Not surprisingly, there was something of an edge to McDonne’s sense of humor, which seemed to be easing now that he had been with Pacino for a year. In addition, his daily six-mile walks were beginning to melt off the bulk. Although still ponderously huge, McDonne’s uniforms were starting to hang on him.
“About time you got in here,” Pacino said, shaking McDonne’s huge hand. “Sit down, gentlemen.”
For the next twenty minutes Pacino outlined the debate with the president and her men, including some of what Wadsworth had said. He finished with: “Listen up. I’m going to sea. CB, I want a call put in for transportation to the aircraft carrier Reagan.”
“What’s on your mind? We need you here. Or in Pearl. At sea you’ll be tied up by the other officers in the battle group. You’ll need
to get permission to transmit, and your radio messages will be scanned by the surface pukes.”
“Hold on, Murph. I’ll get off the carrier as soon as they can helicopter me to one of the battle group’s escort submarines.”
“We won’t be able to transmit to the fleet, and—”
“It’s not we, it’s me. You both are staying here at HQ. You’ll be running the operation from here. Here’s your big chance to show that you’ve got what it takes to wear an admiral’s stars. And as usual, you get the job description first, much later the rank and the title. CB, I want you to help out Captain Murphy with this to-do list.”

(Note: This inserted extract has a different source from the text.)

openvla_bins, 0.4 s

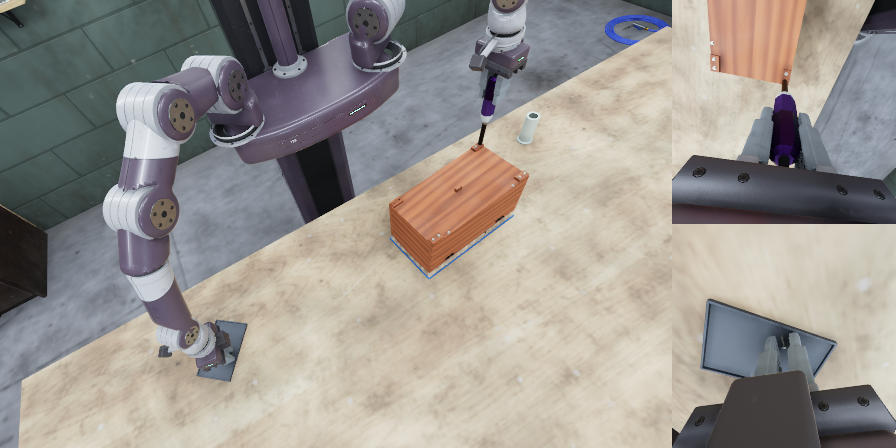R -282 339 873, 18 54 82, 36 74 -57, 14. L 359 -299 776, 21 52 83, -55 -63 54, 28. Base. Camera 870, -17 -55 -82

“Aye aye, sir,” the men said, puzzled.
It was not to be part of the briefing why Pacino intended to send his orders from the radio room of a forward deployed submarine, as Donchez had suggested. With Wadsworth coming back, the only way Pacino figured he could remain in command was by staying away from the man. Wadsworth could only relieve him at sea if he could prove Pacino was doing something flagrantly wrong. In an office, Wadsworth could unseat him for having a’ messy desk.
“Guys, we have a very unusual situation here. You’re both going to have to live outside your comfort levels. We’ll all be very uncomfortable in the coming weeks. Particularly if the president orders us to blockade Japan. Now here’s the deal — CB gets me something to take me to the USS Reagan as soon as we leave this meeting. I’ll put together a message to the force commander saying that I need to get out to one of his attack subs. I’ll put the draft of that on the megaserver in your admin directory, CB. You get it in the right format and throw it out to the Reagan with immediate priority. Now, which subs are assigned to that battle group?”